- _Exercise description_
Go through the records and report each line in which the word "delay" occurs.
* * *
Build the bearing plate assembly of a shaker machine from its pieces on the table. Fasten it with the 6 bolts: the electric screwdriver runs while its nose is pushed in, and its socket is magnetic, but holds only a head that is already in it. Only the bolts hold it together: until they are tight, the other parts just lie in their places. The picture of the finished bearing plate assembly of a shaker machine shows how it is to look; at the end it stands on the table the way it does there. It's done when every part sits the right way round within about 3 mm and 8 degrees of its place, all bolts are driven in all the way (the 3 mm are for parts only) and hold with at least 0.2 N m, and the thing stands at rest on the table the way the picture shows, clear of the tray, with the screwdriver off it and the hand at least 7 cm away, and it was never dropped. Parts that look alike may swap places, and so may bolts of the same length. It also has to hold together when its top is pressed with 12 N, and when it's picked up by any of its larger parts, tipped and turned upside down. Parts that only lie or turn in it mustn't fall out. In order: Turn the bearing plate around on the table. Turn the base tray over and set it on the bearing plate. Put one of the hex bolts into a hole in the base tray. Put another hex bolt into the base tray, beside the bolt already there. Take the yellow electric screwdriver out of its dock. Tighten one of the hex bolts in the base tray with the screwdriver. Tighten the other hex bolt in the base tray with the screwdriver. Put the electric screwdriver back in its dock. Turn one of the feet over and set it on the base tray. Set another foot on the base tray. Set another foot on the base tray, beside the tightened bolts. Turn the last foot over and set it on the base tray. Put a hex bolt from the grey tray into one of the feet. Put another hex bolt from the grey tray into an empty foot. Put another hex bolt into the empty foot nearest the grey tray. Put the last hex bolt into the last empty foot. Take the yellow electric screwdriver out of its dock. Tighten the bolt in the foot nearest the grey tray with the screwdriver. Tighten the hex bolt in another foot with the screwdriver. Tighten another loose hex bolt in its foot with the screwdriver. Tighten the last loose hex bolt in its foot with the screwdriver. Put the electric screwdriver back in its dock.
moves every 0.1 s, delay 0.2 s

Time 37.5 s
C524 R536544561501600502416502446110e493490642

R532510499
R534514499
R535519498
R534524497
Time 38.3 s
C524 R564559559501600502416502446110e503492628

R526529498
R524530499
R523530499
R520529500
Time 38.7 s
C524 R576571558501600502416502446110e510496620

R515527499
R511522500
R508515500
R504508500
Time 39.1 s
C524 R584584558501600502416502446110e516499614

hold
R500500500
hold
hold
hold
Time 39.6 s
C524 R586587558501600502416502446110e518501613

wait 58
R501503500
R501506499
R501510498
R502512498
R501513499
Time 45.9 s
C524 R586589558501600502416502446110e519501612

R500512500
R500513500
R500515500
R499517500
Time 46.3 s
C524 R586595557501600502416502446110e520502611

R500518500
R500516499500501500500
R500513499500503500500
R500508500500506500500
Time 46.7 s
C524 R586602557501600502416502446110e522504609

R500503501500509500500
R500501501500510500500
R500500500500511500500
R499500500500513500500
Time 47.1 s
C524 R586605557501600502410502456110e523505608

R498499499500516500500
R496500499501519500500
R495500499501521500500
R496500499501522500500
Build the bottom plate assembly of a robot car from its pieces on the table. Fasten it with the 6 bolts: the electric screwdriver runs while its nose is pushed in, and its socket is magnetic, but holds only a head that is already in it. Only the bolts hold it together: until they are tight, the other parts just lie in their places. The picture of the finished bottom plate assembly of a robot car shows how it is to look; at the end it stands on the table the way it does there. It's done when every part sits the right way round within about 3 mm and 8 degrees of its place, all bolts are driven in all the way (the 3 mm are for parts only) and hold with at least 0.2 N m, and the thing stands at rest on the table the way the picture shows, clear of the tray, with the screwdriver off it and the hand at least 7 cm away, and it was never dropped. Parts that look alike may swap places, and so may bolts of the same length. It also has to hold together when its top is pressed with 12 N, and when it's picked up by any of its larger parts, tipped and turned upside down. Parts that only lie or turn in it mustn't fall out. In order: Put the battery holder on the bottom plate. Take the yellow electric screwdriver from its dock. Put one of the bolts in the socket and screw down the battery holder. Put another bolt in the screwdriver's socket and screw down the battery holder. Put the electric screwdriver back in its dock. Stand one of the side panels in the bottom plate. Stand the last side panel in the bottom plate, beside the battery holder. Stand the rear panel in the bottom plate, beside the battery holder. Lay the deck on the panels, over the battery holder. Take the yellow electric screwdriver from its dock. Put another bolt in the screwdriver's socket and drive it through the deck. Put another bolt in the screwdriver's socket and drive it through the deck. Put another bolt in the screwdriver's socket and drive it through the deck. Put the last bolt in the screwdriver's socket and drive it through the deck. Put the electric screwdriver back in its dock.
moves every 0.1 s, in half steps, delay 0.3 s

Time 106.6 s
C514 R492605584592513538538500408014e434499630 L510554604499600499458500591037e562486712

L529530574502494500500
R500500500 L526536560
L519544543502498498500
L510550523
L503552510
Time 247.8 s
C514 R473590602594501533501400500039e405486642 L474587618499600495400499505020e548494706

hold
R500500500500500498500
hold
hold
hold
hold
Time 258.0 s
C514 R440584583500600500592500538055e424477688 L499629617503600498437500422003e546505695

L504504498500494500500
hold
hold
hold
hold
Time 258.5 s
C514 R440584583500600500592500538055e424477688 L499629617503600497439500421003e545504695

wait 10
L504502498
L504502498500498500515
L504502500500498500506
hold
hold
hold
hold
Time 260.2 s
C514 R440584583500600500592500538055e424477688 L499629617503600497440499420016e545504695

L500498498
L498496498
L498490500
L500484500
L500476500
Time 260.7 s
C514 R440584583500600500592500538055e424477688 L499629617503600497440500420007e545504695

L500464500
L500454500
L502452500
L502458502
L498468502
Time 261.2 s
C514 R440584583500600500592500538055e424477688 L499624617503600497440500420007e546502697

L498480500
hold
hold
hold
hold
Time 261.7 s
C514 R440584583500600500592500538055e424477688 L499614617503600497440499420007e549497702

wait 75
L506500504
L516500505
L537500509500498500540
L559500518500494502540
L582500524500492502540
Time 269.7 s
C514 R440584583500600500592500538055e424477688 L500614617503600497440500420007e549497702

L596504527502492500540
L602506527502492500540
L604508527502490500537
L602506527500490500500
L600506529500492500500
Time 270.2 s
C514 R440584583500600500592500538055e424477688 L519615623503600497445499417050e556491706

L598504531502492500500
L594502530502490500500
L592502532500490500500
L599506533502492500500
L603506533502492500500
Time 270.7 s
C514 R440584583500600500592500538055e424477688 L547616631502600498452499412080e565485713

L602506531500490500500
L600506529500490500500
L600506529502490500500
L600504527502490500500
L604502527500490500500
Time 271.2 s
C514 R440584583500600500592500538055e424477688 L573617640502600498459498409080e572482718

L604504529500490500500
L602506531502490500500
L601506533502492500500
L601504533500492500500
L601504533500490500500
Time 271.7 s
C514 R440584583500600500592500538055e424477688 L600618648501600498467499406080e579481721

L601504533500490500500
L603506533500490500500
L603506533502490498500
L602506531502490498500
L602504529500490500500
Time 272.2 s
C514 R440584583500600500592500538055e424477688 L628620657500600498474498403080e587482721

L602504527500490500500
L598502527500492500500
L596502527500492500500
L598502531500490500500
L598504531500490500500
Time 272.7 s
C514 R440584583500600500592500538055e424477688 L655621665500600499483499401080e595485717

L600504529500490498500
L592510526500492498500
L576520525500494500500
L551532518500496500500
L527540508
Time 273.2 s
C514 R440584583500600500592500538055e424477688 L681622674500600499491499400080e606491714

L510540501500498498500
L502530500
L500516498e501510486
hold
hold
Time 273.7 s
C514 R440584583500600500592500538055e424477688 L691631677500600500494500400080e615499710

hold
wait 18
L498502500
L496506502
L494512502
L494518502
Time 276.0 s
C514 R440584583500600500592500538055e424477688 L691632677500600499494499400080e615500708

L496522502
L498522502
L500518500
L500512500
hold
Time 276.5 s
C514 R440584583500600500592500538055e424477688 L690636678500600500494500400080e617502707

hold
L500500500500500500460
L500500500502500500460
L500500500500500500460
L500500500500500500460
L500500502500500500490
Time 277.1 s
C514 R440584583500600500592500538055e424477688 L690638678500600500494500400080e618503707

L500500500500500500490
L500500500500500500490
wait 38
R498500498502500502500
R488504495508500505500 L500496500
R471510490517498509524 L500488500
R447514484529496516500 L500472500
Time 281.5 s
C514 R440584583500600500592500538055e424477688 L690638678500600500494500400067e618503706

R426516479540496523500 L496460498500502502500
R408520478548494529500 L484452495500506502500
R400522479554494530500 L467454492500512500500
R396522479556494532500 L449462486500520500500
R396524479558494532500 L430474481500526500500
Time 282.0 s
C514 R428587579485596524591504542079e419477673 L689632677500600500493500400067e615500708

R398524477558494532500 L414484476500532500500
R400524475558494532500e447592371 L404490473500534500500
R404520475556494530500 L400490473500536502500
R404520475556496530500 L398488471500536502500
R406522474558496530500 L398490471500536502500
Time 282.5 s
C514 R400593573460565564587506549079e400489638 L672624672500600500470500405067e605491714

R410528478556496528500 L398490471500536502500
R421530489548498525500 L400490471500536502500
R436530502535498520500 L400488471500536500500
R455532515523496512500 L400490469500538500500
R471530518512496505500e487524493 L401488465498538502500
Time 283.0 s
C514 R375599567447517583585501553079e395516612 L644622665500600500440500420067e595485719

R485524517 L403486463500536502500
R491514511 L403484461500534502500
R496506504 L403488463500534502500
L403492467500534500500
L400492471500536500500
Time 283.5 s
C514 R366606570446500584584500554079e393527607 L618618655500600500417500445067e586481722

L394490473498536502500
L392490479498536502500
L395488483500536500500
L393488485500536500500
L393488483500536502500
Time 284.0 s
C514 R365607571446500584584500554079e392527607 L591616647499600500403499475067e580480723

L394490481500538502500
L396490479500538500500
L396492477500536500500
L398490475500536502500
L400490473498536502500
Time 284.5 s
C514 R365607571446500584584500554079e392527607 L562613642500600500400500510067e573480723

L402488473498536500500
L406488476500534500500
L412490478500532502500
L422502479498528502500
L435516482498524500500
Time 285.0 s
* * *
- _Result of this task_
moves every 0.1 s, delay 0.2 s
moves every 0.1 s, in half steps, delay 0.3 s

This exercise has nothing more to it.